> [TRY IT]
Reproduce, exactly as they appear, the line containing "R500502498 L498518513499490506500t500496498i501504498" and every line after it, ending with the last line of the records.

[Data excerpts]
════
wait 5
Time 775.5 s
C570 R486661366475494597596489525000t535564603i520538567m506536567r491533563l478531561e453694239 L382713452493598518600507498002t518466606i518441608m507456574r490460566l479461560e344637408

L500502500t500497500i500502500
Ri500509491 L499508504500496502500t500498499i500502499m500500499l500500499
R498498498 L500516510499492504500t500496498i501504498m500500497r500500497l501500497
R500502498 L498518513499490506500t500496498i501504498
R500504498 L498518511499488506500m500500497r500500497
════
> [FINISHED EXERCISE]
R500502498 L498518513499490506500t500496498i501504498
R500504498 L498518511499488506500m500500497r500500497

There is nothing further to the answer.